French Doll
These babies for fashion models came to be made in large numbers for the use of milliners; and as the finest ones came from the Netherlands, they were called "Flanders babies." To the busy fingers of Dutch children, English and American children owed many toys besides these dolls. It was a rhymed reproach to the latter that—
"What the children of Holland take pleasure in making,
The children of England take pleasure in breaking."
Fashions changed, and the modish raiment grew antiquated and despised; but still the "Flanders babies" had a cherished old age. They were graduated from milliners' boxes and mantua-makers' show rooms to nurseries and play-rooms where they reigned as queens of juvenile hearts. There are old ladies still living who recall the dolls of their youth as having been the battered fashion dolls sent to their mammas.

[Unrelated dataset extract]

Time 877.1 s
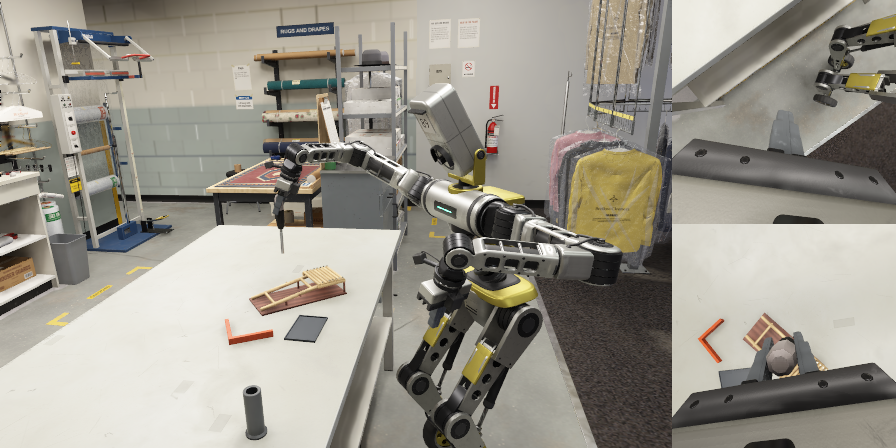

The best dolls in England were originally sold at Bartholomew Fair and were known as "Bartholomew babies." The English poet, Ward, wrote:—
"Ladies d'y want fine Toys
For Misses or for Boys
Of all sorts I have Choice
And pretty things to tease ye.
I want a little Babye
As pretty a one as may be
With head-dress made of Feather."
In Poor Robin's Almanack, 1695, is a reference to a "Bartholomew baby trickt up with ribbons and knots"; and they were known at the time of the landing of the Pilgrims. Therefore it is not impossible that some Winslow or Winthrop maid, some little miss of Bradford or Brewster birth, brought across seas a Bartholomew baby and was comforted by it.
A pathetic interest is attached to the shapeless similitude of a doll named Bangwell Putt, shown facing page 370. It is in the collection at Deerfield Memorial Hall. It was cherished for eighty years by Clarissa Field of Northfield, Massachusetts, who was born blind, and whose halting but trusting rhymes of longing for the clear vision of another world are fastened to the plaything she loved in youth and in old age.
Nothing more absurd could be fancied than the nomenclature "French" attached to the two shapeless, inelegant creatures, a century old, shown on pages 364 and 367. Yet gawky as they are, they show signs of hard usage, which proves them to have had a more beloved life than the case of elegant Spanish dolls, on page 389, which were evidently too fine ever to be touched. The "White House Doll" spent the days of her youth in the White House at Washington, with the children of the President, John Quincy Adams, and is still cherished by his descendants.